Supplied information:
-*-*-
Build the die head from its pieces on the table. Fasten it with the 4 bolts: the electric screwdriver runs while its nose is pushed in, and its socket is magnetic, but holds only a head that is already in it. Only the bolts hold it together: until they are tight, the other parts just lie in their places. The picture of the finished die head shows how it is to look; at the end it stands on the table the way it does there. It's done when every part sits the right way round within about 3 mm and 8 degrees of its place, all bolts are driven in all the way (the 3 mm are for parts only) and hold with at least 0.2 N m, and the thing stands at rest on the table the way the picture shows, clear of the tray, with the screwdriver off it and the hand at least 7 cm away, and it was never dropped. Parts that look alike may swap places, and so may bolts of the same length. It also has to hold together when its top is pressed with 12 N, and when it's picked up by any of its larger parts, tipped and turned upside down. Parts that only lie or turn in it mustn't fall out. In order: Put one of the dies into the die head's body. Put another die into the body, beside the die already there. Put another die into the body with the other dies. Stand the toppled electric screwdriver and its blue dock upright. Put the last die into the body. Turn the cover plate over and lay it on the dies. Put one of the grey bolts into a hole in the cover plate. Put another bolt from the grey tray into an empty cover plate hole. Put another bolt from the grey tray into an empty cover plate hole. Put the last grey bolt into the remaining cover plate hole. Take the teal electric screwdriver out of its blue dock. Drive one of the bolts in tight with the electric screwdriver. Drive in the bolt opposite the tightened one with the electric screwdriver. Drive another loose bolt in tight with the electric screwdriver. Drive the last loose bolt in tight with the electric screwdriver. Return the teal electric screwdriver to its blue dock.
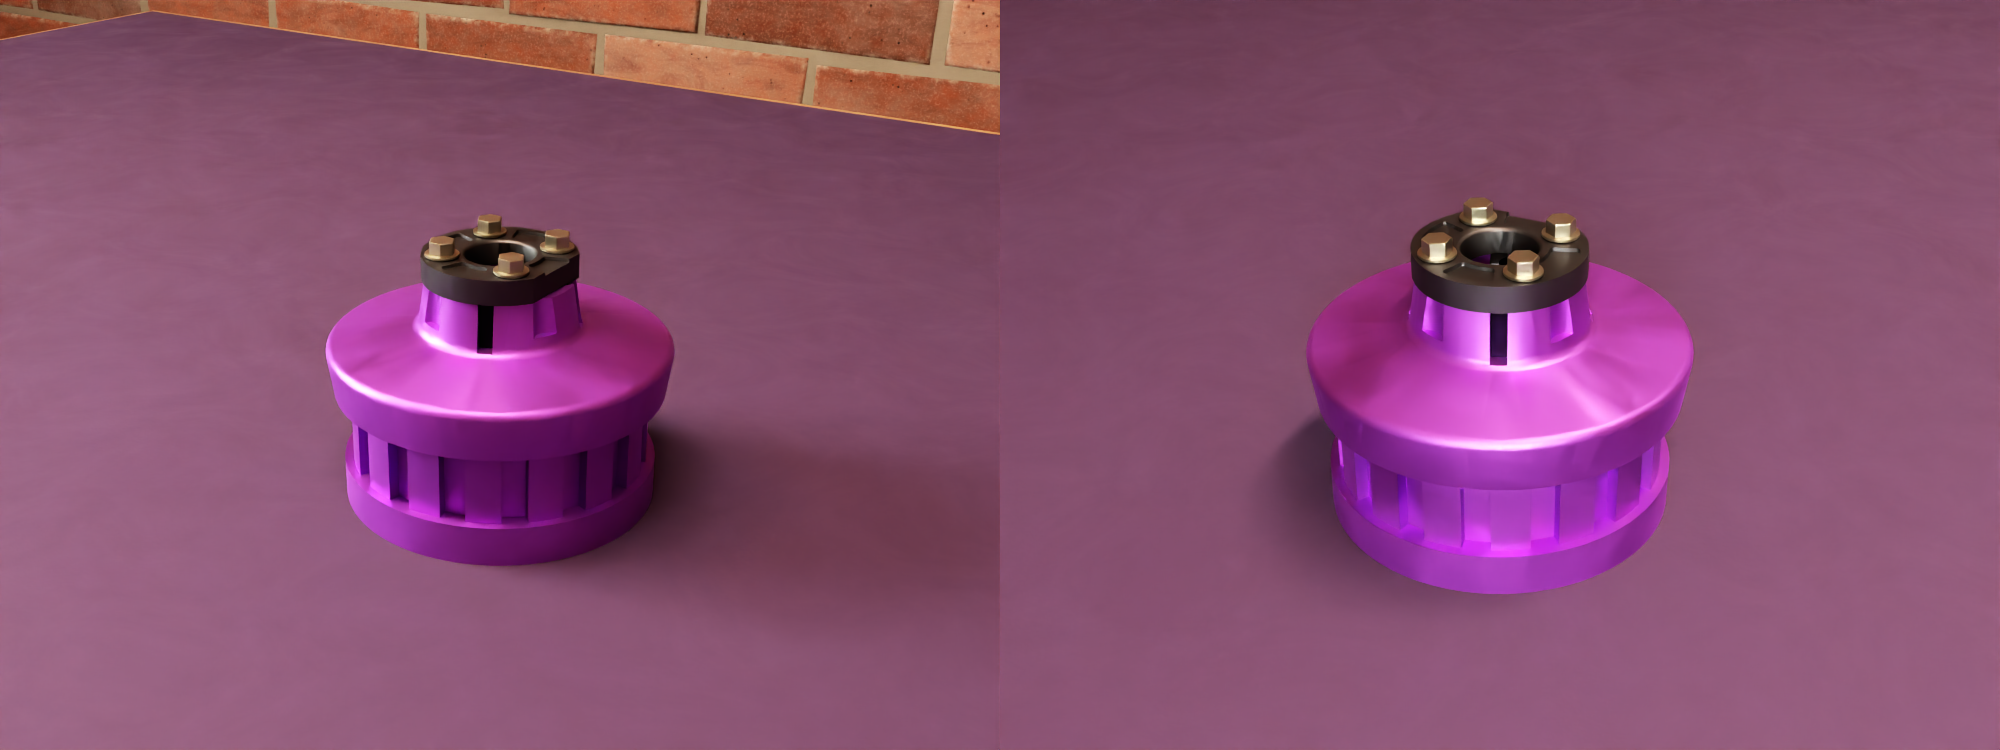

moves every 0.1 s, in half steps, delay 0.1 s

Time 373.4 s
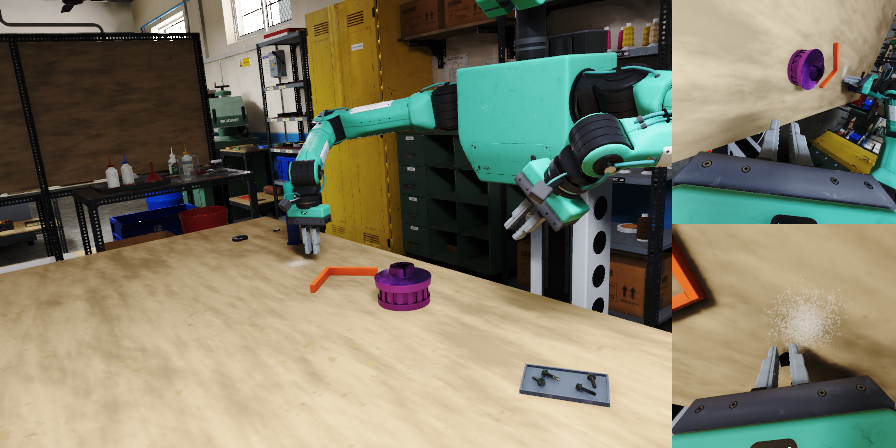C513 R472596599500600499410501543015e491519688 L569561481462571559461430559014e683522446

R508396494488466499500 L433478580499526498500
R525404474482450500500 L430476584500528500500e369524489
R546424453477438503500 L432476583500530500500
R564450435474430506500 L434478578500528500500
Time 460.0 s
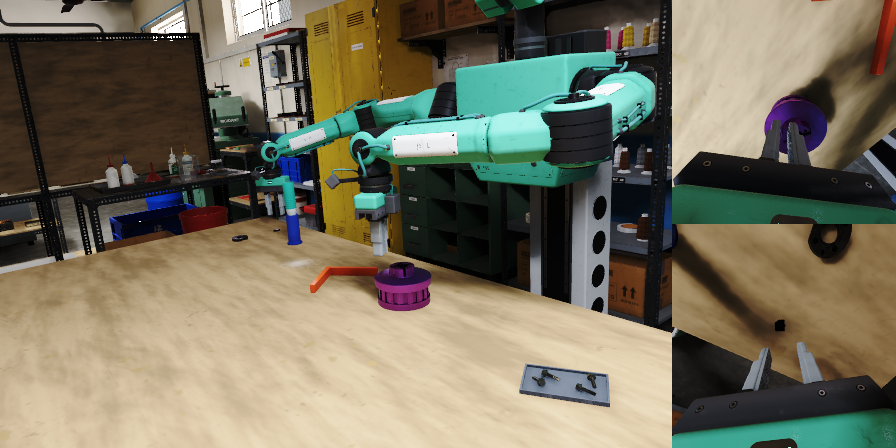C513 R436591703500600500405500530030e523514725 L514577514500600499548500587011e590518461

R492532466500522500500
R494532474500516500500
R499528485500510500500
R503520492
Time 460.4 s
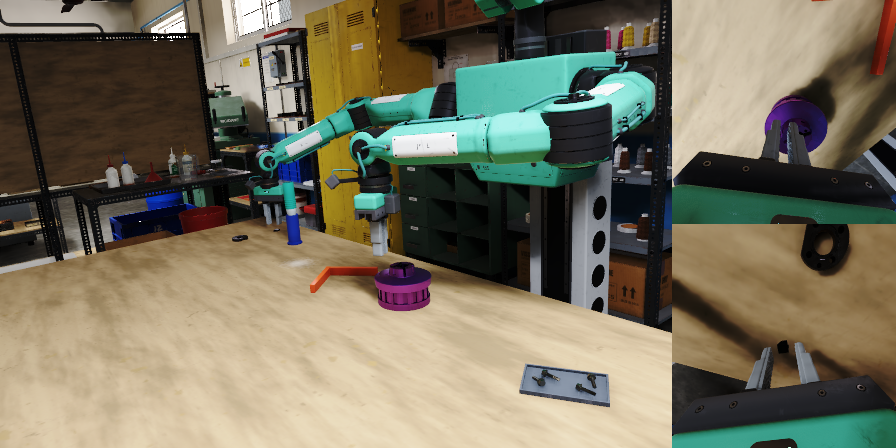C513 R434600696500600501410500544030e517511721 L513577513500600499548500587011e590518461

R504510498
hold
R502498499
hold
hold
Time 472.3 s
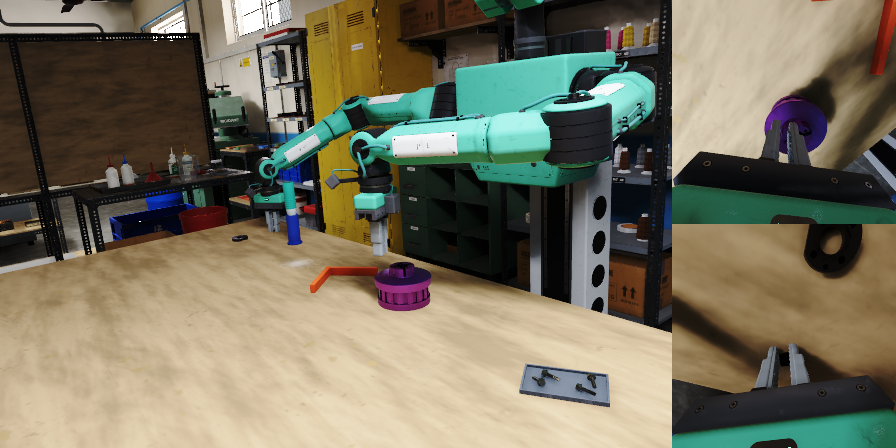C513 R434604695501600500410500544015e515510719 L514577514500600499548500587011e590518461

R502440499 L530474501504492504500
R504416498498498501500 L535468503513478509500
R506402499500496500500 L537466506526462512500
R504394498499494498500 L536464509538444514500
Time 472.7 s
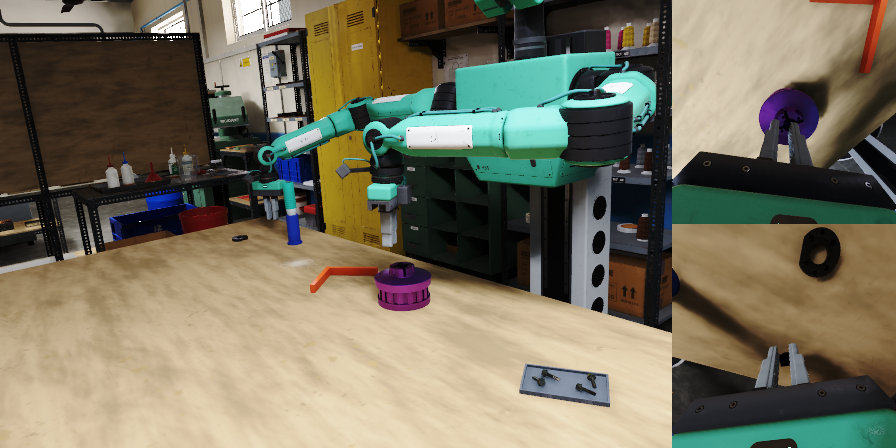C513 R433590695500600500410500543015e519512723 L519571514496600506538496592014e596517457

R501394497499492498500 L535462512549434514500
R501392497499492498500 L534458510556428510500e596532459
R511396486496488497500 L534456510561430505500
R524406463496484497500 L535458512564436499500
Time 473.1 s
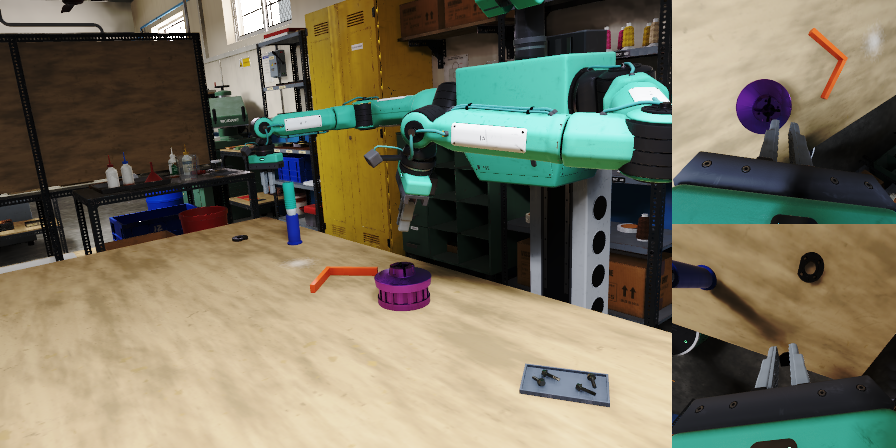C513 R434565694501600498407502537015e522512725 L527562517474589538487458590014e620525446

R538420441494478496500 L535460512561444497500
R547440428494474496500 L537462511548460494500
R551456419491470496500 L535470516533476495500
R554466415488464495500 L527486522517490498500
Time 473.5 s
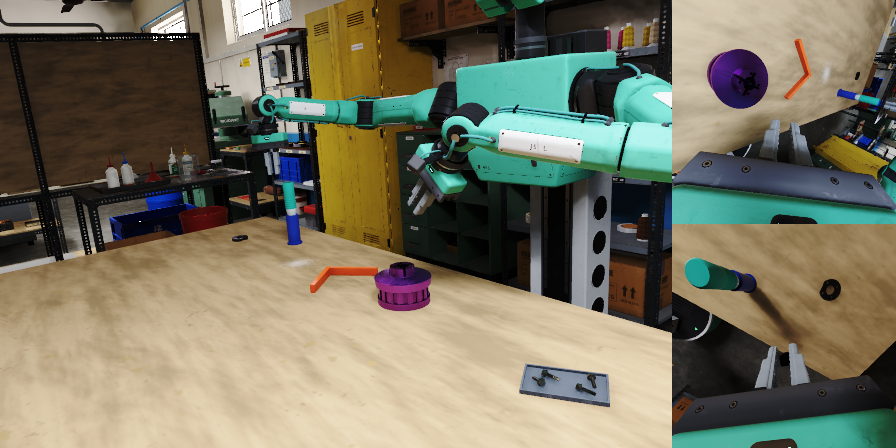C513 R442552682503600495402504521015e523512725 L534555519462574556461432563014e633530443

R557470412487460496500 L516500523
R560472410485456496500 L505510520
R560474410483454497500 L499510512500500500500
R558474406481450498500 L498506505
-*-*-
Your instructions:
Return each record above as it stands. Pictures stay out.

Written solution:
Build the die head from its pieces on the table. Fasten it with the 4 bolts: the electric screwdriver runs while its nose is pushed in, and its socket is magnetic, but holds only a head that is already in it. Only the bolts hold it together: until they are tight, the other parts just lie in their places. The picture of the finished die head shows how it is to look; at the end it stands on the table the way it does there. It's done when every part sits the right way round within about 3 mm and 8 degrees of its place, all bolts are driven in all the way (the 3 mm are for parts only) and hold with at least 0.2 N m, and the thing stands at rest on the table the way the picture shows, clear of the tray, with the screwdriver off it and the hand at least 7 cm away, and it was never dropped. Parts that look alike may swap places, and so may bolts of the same length. It also has to hold together when its top is pressed with 12 N, and when it's picked up by any of its larger parts, tipped and turned upside down. Parts that only lie or turn in it mustn't fall out. In order: Put one of the dies into the die head's body. Put another die into the body, beside the die already there. Put another die into the body with the other dies. Stand the toppled electric screwdriver and its blue dock upright. Put the last die into the body. Turn the cover plate over and lay it on the dies. Put one of the grey bolts into a hole in the cover plate. Put another bolt from the grey tray into an empty cover plate hole. Put another bolt from the grey tray into an empty cover plate hole. Put the last grey bolt into the remaining cover plate hole. Take the teal electric screwdriver out of its blue dock. Drive one of the bolts in tight with the electric screwdriver. Drive in the bolt opposite the tightened one with the electric screwdriver. Drive another loose bolt in tight with the electric screwdriver. Drive the last loose bolt in tight with the electric screwdriver. Return the teal electric screwdriver to its blue dock.

moves every 0.1 s, in half steps, delay 0.1 s

Time 373.4 s
C513 R472596599500600499410501543015e491519688 L569561481462571559461430559014e683522446

R508396494488466499500 L433478580499526498500
R525404474482450500500 L430476584500528500500e369524489
R546424453477438503500 L432476583500530500500
R564450435474430506500 L434478578500528500500
Time 460.0 s
C513 R436591703500600500405500530030e523514725 L514577514500600499548500587011e590518461

R492532466500522500500
R494532474500516500500
R499528485500510500500
R503520492
Time 460.4 s
C513 R434600696500600501410500544030e517511721 L513577513500600499548500587011e590518461

R504510498
hold
R502498499
hold
hold
Time 472.3 s
C513 R434604695501600500410500544015e515510719 L514577514500600499548500587011e590518461

R502440499 L530474501504492504500
R504416498498498501500 L535468503513478509500
R506402499500496500500 L537466506526462512500
R504394498499494498500 L536464509538444514500
Time 472.7 s
C513 R433590695500600500410500543015e519512723 L519571514496600506538496592014e596517457

R501394497499492498500 L535462512549434514500
R501392497499492498500 L534458510556428510500e596532459
R511396486496488497500 L534456510561430505500
R524406463496484497500 L535458512564436499500
Time 473.1 s
C513 R434565694501600498407502537015e522512725 L527562517474589538487458590014e620525446

R538420441494478496500 L535460512561444497500
R547440428494474496500 L537462511548460494500
R551456419491470496500 L535470516533476495500
R554466415488464495500 L527486522517490498500
Time 473.5 s
C513 R442552682503600495402504521015e523512725 L534555519462574556461432563014e633530443

R557470412487460496500 L516500523
R560472410485456496500 L505510520
R560474410483454497500 L499510512500500500500
R558474406481450498500 L498506505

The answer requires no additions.